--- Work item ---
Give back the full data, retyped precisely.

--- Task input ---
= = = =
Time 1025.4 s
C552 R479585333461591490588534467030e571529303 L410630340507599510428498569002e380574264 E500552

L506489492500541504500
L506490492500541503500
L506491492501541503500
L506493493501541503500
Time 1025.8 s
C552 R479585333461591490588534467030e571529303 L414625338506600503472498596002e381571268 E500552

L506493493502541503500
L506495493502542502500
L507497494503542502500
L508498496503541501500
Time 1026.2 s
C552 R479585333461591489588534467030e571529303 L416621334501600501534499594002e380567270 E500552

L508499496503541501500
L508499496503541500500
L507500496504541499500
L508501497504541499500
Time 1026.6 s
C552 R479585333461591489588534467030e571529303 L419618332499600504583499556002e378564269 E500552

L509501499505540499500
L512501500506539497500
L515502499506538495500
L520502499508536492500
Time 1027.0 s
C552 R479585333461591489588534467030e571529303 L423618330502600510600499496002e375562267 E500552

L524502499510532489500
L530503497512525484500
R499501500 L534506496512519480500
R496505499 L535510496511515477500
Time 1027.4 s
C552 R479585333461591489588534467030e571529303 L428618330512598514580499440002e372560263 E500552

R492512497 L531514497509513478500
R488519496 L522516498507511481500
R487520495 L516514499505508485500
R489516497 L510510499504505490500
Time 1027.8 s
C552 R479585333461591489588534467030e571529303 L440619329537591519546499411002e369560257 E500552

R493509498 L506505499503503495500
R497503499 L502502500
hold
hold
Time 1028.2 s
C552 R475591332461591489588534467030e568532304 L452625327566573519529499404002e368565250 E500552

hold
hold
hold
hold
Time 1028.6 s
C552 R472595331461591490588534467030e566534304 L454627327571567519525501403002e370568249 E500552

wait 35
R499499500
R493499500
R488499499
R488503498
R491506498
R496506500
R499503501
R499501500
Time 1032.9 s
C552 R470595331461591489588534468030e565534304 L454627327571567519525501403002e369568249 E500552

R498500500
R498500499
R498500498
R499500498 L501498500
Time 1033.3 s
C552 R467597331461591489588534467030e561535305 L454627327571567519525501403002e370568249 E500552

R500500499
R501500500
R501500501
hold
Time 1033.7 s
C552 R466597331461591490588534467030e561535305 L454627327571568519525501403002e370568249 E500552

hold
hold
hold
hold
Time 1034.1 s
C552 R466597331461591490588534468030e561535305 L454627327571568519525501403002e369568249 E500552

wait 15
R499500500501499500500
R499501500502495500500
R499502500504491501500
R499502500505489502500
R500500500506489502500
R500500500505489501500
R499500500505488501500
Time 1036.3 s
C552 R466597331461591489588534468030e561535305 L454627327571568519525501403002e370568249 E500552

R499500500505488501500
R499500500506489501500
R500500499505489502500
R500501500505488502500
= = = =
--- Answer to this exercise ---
Time 1025.4 s
C552 R479585333461591490588534467030e571529303 L410630340507599510428498569002e380574264 E500552

L506489492500541504500
L506490492500541503500
L506491492501541503500
L506493493501541503500
Time 1025.8 s
C552 R479585333461591490588534467030e571529303 L414625338506600503472498596002e381571268 E500552

L506493493502541503500
L506495493502542502500
L507497494503542502500
L508498496503541501500
Time 1026.2 s
C552 R479585333461591489588534467030e571529303 L416621334501600501534499594002e380567270 E500552

L508499496503541501500
L508499496503541500500
L507500496504541499500
L508501497504541499500
Time 1026.6 s
C552 R479585333461591489588534467030e571529303 L419618332499600504583499556002e378564269 E500552

L509501499505540499500
L512501500506539497500
L515502499506538495500
L520502499508536492500
Time 1027.0 s
C552 R479585333461591489588534467030e571529303 L423618330502600510600499496002e375562267 E500552

L524502499510532489500
L530503497512525484500
R499501500 L534506496512519480500
R496505499 L535510496511515477500
Time 1027.4 s
C552 R479585333461591489588534467030e571529303 L428618330512598514580499440002e372560263 E500552

R492512497 L531514497509513478500
R488519496 L522516498507511481500
R487520495 L516514499505508485500
R489516497 L510510499504505490500
Time 1027.8 s
C552 R479585333461591489588534467030e571529303 L440619329537591519546499411002e369560257 E500552

R493509498 L506505499503503495500
R497503499 L502502500
hold
hold
Time 1028.2 s
C552 R475591332461591489588534467030e568532304 L452625327566573519529499404002e368565250 E500552

hold
hold
hold
hold
Time 1028.6 s
C552 R472595331461591490588534467030e566534304 L454627327571567519525501403002e370568249 E500552

wait 35
R499499500
R493499500
R488499499
R488503498
R491506498
R496506500
R499503501
R499501500
Time 1032.9 s
C552 R470595331461591489588534468030e565534304 L454627327571567519525501403002e369568249 E500552

R498500500
R498500499
R498500498
R499500498 L501498500
Time 1033.3 s
C552 R467597331461591489588534467030e561535305 L454627327571567519525501403002e370568249 E500552

R500500499
R501500500
R501500501
hold
Time 1033.7 s
C552 R466597331461591490588534467030e561535305 L454627327571568519525501403002e370568249 E500552

hold
hold
hold
hold
Time 1034.1 s
C552 R466597331461591490588534468030e561535305 L454627327571568519525501403002e369568249 E500552

wait 15
R499500500501499500500
R499501500502495500500
R499502500504491501500
R499502500505489502500
R500500500506489502500
R500500500505489501500
R499500500505488501500
Time 1036.3 s
C552 R466597331461591489588534468030e561535305 L454627327571568519525501403002e370568249 E500552

R499500500505488501500
R499500500506489501500
R500500499505489502500
R500501500505488502500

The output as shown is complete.